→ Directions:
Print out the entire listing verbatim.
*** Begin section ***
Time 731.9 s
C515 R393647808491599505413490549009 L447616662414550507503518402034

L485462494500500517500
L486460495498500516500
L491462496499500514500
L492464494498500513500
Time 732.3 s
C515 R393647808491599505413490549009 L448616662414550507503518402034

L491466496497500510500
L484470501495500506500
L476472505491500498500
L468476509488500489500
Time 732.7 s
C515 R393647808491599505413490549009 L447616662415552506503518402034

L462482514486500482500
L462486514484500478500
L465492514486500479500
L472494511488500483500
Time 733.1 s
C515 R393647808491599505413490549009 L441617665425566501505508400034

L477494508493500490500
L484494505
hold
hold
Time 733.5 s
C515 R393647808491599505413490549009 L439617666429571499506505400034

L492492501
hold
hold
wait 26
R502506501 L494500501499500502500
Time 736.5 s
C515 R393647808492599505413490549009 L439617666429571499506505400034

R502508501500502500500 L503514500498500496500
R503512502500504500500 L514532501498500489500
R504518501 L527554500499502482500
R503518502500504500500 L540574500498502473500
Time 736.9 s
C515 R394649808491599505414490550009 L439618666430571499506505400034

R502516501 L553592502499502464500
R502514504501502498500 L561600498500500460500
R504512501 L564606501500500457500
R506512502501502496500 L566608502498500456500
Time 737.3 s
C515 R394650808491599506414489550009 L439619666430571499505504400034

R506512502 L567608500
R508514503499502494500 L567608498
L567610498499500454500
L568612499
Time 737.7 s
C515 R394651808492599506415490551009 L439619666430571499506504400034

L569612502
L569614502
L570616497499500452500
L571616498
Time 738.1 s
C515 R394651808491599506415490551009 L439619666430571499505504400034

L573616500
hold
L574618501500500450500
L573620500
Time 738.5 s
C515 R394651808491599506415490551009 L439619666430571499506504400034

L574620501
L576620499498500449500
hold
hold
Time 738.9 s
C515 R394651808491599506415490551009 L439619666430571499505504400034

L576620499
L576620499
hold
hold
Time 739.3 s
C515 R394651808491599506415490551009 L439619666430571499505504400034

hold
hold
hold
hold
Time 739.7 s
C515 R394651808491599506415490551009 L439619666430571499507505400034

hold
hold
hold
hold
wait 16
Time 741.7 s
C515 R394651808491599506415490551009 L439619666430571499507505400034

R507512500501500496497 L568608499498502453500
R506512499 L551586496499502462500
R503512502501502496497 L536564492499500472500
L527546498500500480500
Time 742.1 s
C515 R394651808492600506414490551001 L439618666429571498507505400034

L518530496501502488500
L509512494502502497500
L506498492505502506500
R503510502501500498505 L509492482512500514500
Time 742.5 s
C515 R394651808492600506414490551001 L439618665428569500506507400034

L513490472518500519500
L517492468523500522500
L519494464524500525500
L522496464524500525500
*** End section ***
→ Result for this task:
Time 731.9 s
C515 R393647808491599505413490549009 L447616662414550507503518402034

L485462494500500517500
L486460495498500516500
L491462496499500514500
L492464494498500513500
Time 732.3 s
C515 R393647808491599505413490549009 L448616662414550507503518402034

L491466496497500510500
L484470501495500506500
L476472505491500498500
L468476509488500489500
Time 732.7 s
C515 R393647808491599505413490549009 L447616662415552506503518402034

L462482514486500482500
L462486514484500478500
L465492514486500479500
L472494511488500483500
Time 733.1 s
C515 R393647808491599505413490549009 L441617665425566501505508400034

L477494508493500490500
L484494505
hold
hold
Time 733.5 s
C515 R393647808491599505413490549009 L439617666429571499506505400034

L492492501
hold
hold
wait 26
R502506501 L494500501499500502500
Time 736.5 s
C515 R393647808492599505413490549009 L439617666429571499506505400034

R502508501500502500500 L503514500498500496500
R503512502500504500500 L514532501498500489500
R504518501 L527554500499502482500
R503518502500504500500 L540574500498502473500
Time 736.9 s
C515 R394649808491599505414490550009 L439618666430571499506505400034

R502516501 L553592502499502464500
R502514504501502498500 L561600498500500460500
R504512501 L564606501500500457500
R506512502501502496500 L566608502498500456500
Time 737.3 s
C515 R394650808491599506414489550009 L439619666430571499505504400034

R506512502 L567608500
R508514503499502494500 L567608498
L567610498499500454500
L568612499
Time 737.7 s
C515 R394651808492599506415490551009 L439619666430571499506504400034

L569612502
L569614502
L570616497499500452500
L571616498
Time 738.1 s
C515 R394651808491599506415490551009 L439619666430571499505504400034

L573616500
hold
L574618501500500450500
L573620500
Time 738.5 s
C515 R394651808491599506415490551009 L439619666430571499506504400034

L574620501
L576620499498500449500
hold
hold
Time 738.9 s
C515 R394651808491599506415490551009 L439619666430571499505504400034

L576620499
L576620499
hold
hold
Time 739.3 s
C515 R394651808491599506415490551009 L439619666430571499505504400034

hold
hold
hold
hold
Time 739.7 s
C515 R394651808491599506415490551009 L439619666430571499507505400034

hold
hold
hold
hold
wait 16
Time 741.7 s
C515 R394651808491599506415490551009 L439619666430571499507505400034

R507512500501500496497 L568608499498502453500
R506512499 L551586496499502462500
R503512502501502496497 L536564492499500472500
L527546498500500480500
Time 742.1 s
C515 R394651808492600506414490551001 L439618666429571498507505400034

L518530496501502488500
L509512494502502497500
L506498492505502506500
R503510502501500498505 L509492482512500514500
Time 742.5 s
C515 R394651808492600506414490551001 L439618665428569500506507400034

L513490472518500519500
L517492468523500522500
L519494464524500525500
L522496464524500525500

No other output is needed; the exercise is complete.